Liberty is reportedly in talks with DT to buy its Tele-Columbus cable operations, which have about 1.7 million subscribers in Germany, for $2 billion.
The earlier DT deal involves systems that pass about 10 million homes, but because of the way that the German cable network is set up, DT has a direct connection to some 3.5 million of those homes. The remainder are homes in which DT sells service to housing associations and Level 3 operators.
At the investors meeting, president and CEO Dob Bennett said that Liberty would look to form deals with housing authorities and Level 3 operators, or possibly even buy them out.

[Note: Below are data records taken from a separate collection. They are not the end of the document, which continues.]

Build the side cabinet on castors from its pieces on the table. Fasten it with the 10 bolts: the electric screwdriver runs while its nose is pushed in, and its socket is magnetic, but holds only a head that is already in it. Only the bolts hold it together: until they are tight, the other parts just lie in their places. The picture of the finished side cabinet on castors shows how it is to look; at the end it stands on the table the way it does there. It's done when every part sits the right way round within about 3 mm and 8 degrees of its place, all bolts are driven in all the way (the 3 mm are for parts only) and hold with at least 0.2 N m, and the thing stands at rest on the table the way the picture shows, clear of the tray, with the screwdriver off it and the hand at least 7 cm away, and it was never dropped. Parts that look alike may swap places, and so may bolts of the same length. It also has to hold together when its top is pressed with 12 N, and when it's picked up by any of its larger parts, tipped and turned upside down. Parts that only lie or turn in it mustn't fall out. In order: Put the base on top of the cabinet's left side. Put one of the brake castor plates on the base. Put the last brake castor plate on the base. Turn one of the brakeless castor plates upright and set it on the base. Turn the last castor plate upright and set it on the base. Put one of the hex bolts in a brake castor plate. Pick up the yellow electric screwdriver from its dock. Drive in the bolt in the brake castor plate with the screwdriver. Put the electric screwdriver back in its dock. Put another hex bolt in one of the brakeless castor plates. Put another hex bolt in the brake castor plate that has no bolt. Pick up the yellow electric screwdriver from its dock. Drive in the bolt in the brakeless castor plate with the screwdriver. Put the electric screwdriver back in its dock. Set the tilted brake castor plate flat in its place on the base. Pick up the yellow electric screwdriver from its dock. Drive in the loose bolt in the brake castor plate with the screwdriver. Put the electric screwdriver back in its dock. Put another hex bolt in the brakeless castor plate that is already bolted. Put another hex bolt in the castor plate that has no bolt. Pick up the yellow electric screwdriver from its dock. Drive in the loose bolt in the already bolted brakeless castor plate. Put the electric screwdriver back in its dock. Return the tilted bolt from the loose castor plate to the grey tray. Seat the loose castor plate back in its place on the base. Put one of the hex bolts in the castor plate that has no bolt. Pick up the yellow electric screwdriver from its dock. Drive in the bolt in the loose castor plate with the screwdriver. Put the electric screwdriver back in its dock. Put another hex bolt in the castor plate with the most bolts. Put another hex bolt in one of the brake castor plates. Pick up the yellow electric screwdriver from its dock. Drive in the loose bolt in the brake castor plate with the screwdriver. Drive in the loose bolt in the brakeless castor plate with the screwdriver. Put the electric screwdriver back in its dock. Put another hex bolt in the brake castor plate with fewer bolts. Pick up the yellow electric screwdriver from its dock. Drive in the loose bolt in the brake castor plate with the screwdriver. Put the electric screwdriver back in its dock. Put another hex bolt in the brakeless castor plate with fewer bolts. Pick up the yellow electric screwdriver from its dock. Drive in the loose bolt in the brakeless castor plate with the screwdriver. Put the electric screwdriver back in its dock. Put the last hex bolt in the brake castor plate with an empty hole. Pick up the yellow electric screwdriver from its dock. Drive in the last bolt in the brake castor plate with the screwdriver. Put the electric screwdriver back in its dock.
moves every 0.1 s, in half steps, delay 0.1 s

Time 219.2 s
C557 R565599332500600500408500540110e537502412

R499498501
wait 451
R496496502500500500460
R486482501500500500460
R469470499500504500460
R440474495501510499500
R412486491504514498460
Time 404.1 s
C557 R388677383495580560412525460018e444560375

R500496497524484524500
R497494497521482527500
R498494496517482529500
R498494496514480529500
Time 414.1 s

Malone added that there are opportunities in the international arena for Liberty to become a consolidator. He added that he did not expect any competition for assets from other expected players in the market — AOL Time Warner and Microsoft Corp.
"They would rather play through us than against us," Malone said.
Liberty's other international assets include cable systems in the United Kingdom, South America and Japan. The company also owns a large stake in UnitedGlobalCom Inc., a Denver-based company that owns Dutch cable operator United Pan-European Communications Inc.
While Liberty's focus appears to be on its international investments, some of its domestic assets have been performing well too.
Discovery, of which Liberty owns a 49-percent interest, is expected to report a 2-percent gain in advertising revenue in the third quarter to $152.5 million, according to Discovery chairman John Hendricks, despite a declining ad market.
"We feel comforted by that," Hendricks said at the investors conference.
Hendricks said that Discovery also plans to take market share away from the broadcast networks, primarily through a program dubbed the "Power Block roadblock" which allows advertisers to buy time across 10 Discovery networks.
Participants in the "Power Block" program receive one 30-second spot twice a day across 10 Discovery networks with little duplication of audience. He added that research shows that only seven percent of the audience watching a rebroadcast of the same program at 12 a.m. were watching the show earlier in the day.
"We're delivering an unduplicated audience," Hendricks said. "These are real dollars. ABC, NBC, CBS and Fox, we're taking dead aim at their [advertising] dollars."